If  $|$ $\overrightarrow{A}$ $+$ $\overrightarrow{B}$ $|$ $=$ $\left|\overrightarrow{A}\right|$ $$ $=$ $|$ $\overrightarrow{B}|$ then angle between A and B will be:

1.  $90°$

2. $120°$

3. $0°$

4. $60°$

The vector sum of two forces is perpendicular to their vector difference.

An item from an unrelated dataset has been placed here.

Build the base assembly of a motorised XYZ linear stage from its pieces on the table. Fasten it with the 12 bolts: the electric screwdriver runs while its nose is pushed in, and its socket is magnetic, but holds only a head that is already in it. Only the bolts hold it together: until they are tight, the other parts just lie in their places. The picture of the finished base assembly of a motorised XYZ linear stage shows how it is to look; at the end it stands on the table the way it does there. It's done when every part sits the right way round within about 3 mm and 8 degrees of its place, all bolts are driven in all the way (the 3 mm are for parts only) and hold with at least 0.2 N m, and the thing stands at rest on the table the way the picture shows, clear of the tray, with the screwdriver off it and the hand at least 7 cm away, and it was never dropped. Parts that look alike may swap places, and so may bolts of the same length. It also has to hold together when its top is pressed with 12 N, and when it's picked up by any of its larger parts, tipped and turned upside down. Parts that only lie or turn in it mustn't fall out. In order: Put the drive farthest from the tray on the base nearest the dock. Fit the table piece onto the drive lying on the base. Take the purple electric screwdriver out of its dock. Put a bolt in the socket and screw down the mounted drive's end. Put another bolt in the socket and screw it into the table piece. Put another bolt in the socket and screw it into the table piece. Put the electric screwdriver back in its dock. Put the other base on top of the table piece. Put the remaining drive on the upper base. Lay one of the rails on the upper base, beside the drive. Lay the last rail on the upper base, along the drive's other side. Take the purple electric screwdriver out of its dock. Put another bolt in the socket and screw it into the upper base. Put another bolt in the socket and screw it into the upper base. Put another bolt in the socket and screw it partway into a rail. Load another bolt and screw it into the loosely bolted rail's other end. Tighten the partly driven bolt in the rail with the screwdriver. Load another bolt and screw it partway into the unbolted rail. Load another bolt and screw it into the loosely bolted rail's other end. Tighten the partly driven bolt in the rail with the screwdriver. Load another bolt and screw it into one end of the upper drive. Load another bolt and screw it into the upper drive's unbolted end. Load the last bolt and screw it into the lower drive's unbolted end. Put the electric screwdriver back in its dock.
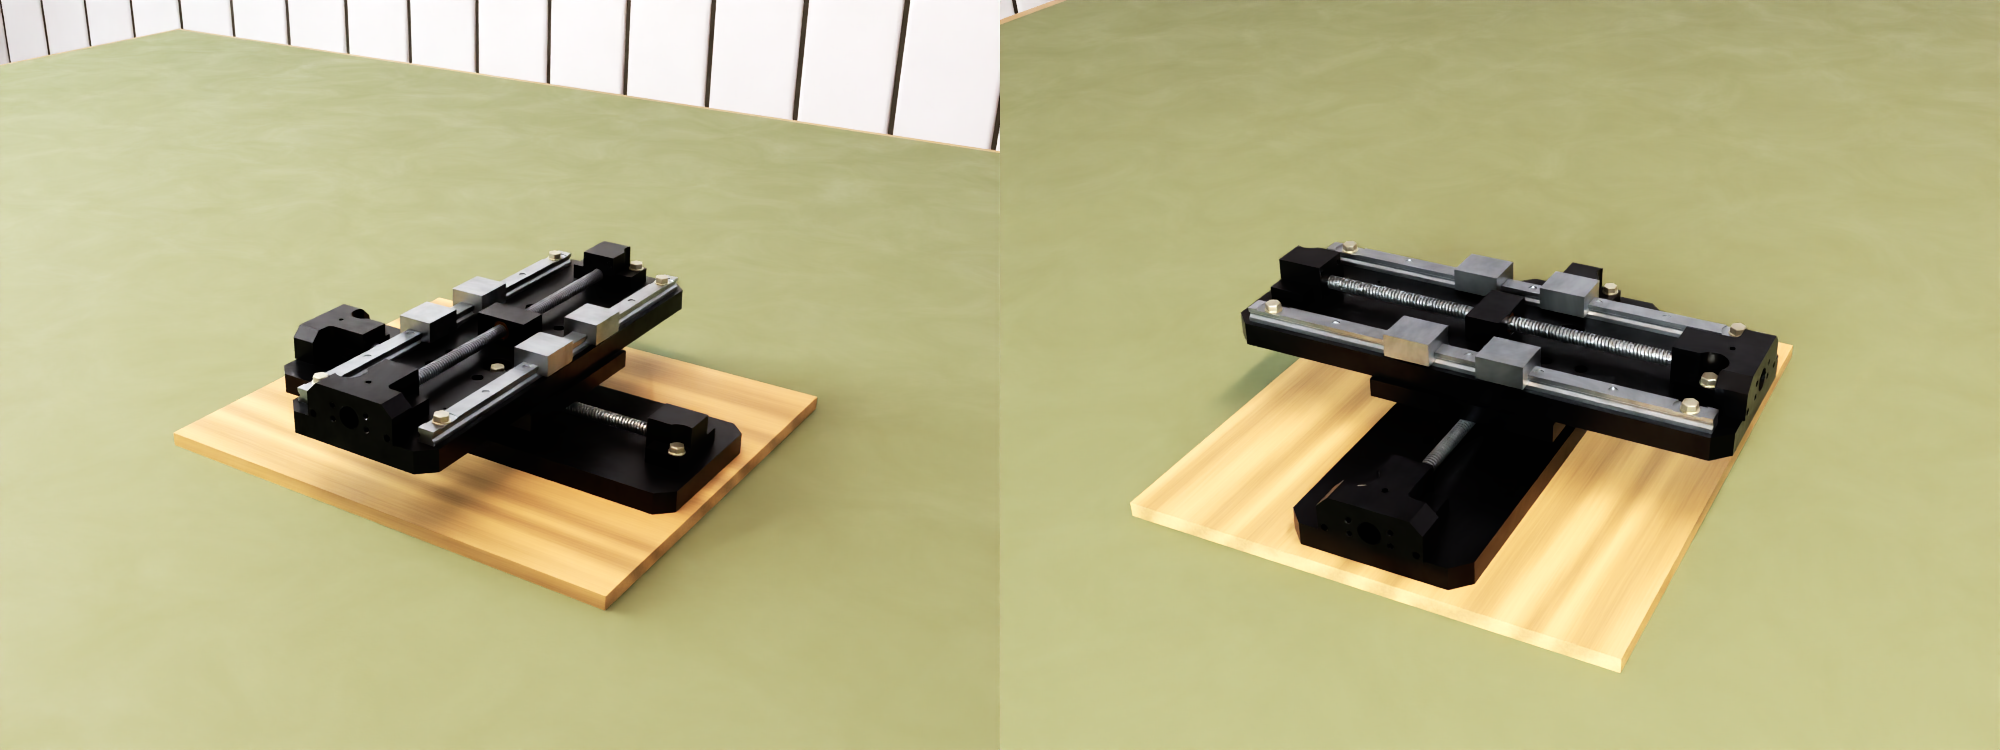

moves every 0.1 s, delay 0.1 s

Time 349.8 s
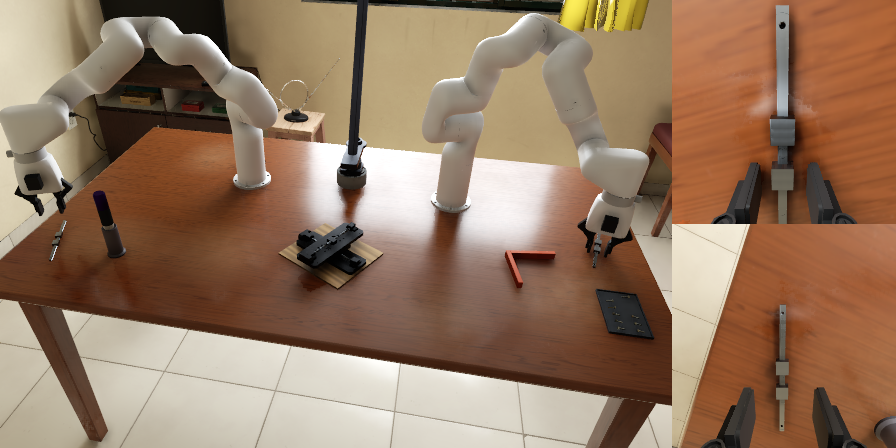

In this case, the two forces: 

1. Are equal

2. Have the same magnitude

3. Are not equal in magnitude

4. Cannot be predicted

$\begin{array}{l}\text{ If }|\overrightarrow{\mathrm{A}}\times \overrightarrow{\mathrm{B}}|=\sqrt{3}\overrightarrow{\mathrm{A}}\cdot \overrightarrow{\mathrm{B}}\text{, then the value of }\\ |\overrightarrow{\mathrm{A}}+\overrightarrow{\mathrm{B}}|\text{ is: }\end{array}$

1. ${({\mathrm{A}}^2+{\mathrm{B}}^2+\frac{\mathrm{AB}}{\sqrt{3}})}^{1/2}$

2. A+B

3. ${({\mathrm{A}}^2+{\mathrm{B}}^2+\sqrt{3}\mathrm{AB})}^{1/2}$

4. ${({\mathrm{A}}^2+{\mathrm{B}}^2+\mathrm{AB})}^{1/2}$

If a vector ($2\hat{\mathrm{i}}+3\hat{j}+8\hat{k}$) is perpendicular to the vector ($4\hat{\mathrm{i}}-4\hat{j}+\mathrm{\alpha }\hat{k}$), then the value of $\mathrm{\alpha \; is:}$

1. -1

2. $-\frac{1}{2}$

3. $\frac{1}{2}$

4. 1

If the angle between the vector $\overrightarrow{\mathrm{A}}\text{ and }\overrightarrow{\mathrm{B}}$ is θ, the value of the product $(\overrightarrow{\mathrm{B}}\times \overrightarrow{\mathrm{A}})\cdot \overrightarrow{\mathrm{A}}$ is equal to:

1. zero

2. BA²sinθcosθ

3. BA²cosθ

4. BA²sinθ